Abstract
Soil microorganisms are the main driving force in soil ecological and biogeochemical processes, such as carbon mineralization, humus formation, and nutrient cycles. Soil erosion may dramatically alter microbial properties. However, it is still unclear how soil microbial characteristics affected by soil erosion. In hilly areas, soil erosion is highly attributed to topographic characteristics such as slope position and slope gradient. Herein, we compared the soil microbial characteristics between different slope gradients and positions in the farmland in the typical black soil area of Northeast China. The relative abundances of major microbial phyla are illustrated. Proteobacteria, Acidobacteria, Gemmatimonadetes, Planctomycetes, and Actinobacteria accounted for 83% of the total bacterial sequences, and Ascomycota, Basidiomycota, and chytridiomycosis accounted for 78% of total fungal sequences in the studied area. Microbial alpha-diversity (Bacteria and Fungi) was similar among the slope gradients or slope positions. The bacterial and fungal community composition was only affected by slope gradient, which was significantly lower in the highest slope gradient level than in others. This study suggests that slope gradient but not slope gradient affecting microbial community composition in the cropland of black soil region.

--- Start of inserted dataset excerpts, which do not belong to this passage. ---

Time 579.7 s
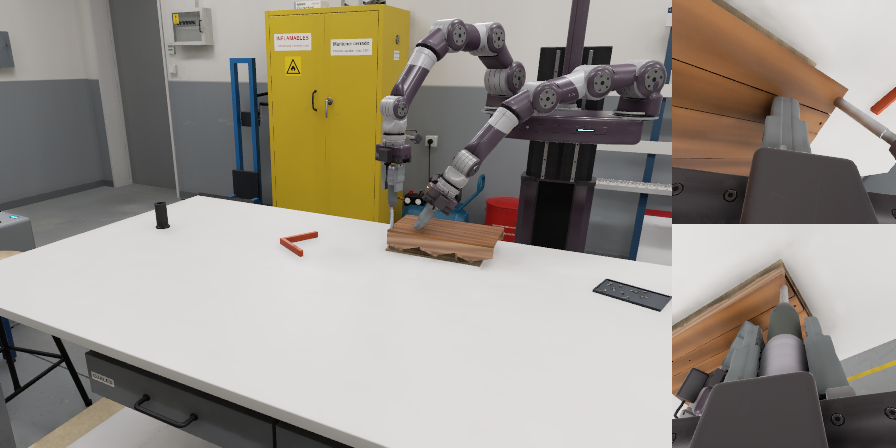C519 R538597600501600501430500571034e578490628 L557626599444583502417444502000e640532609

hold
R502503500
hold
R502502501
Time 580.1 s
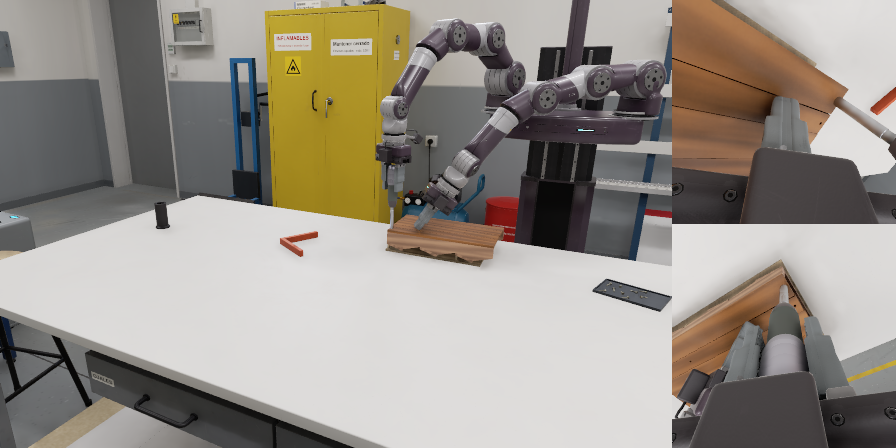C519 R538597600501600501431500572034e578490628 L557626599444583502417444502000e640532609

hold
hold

Keywords: Black soil; soil microbial community; bacterial; fungal; slope.
Introduction
Land degradation refers to deterioration of soil properties related to crop production, infrastructure maintenance, and natural resource quality (Lal, 2001). More than 20% of cultivated areas in the world experience degradation, and its severity extends to many parts (Bai et al., 2008). The NRC (1994) highlighted that land degradation is complex and implicates transformations in the soil and vegetation’s physical, chemical, and biological properties. Soil erosion, one of the considerable critical environmental problems, is the primary process leading to soil degradation worldwide (Wilkinson and Mcelory, 2007), particularly in hilly areas, highly attributed to topographic effects such as slope position, and slope gradient (Khormali et al., 2009). Topographic properties determine the receipt and redistribution of light, heat, water, and sediments over the land surface, affecting the variations in soil properties and leading to reduced productivity (FAO, 2015).

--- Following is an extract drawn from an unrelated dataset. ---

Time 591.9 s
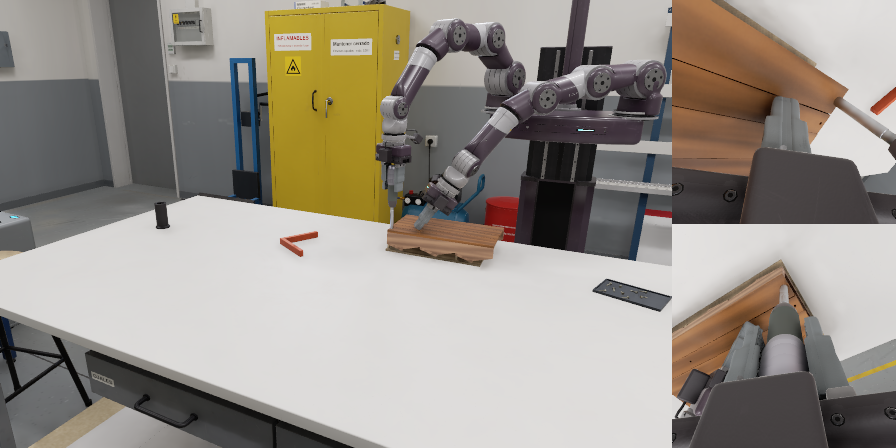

Soil microorganisms are the main driving force in soil ecological and biogeochemical processes, such as carbon mineralization, humus formation, and nutrient cycles. Soil erosion may dramatically alter microbial properties and enzyme activities. Research has indicated that microbial counts, biomass, diversity, and enzyme activity decline drastically during soil erosion (Salam et al., 2001; Moreno-De Las Heras, 2009; Mabuhay et al., 2004; An et al., 2008). Erosion directs to the loss of fertile topsoil and nutrients, which sustain microbial habitats and the ecosystem services function, resulting in reduced productivity (Van Oost and Bakker, 2012). The composition, structure, and functionality of soil microorganisms are sensitive to environmental change and disturbance (Chang et al., 2007). Soil carbon and nutrient availability to microbes would be modified through rain splash and surface wash, which is more pronounced in sloped land. The available substrates would move with fine particles along the slope.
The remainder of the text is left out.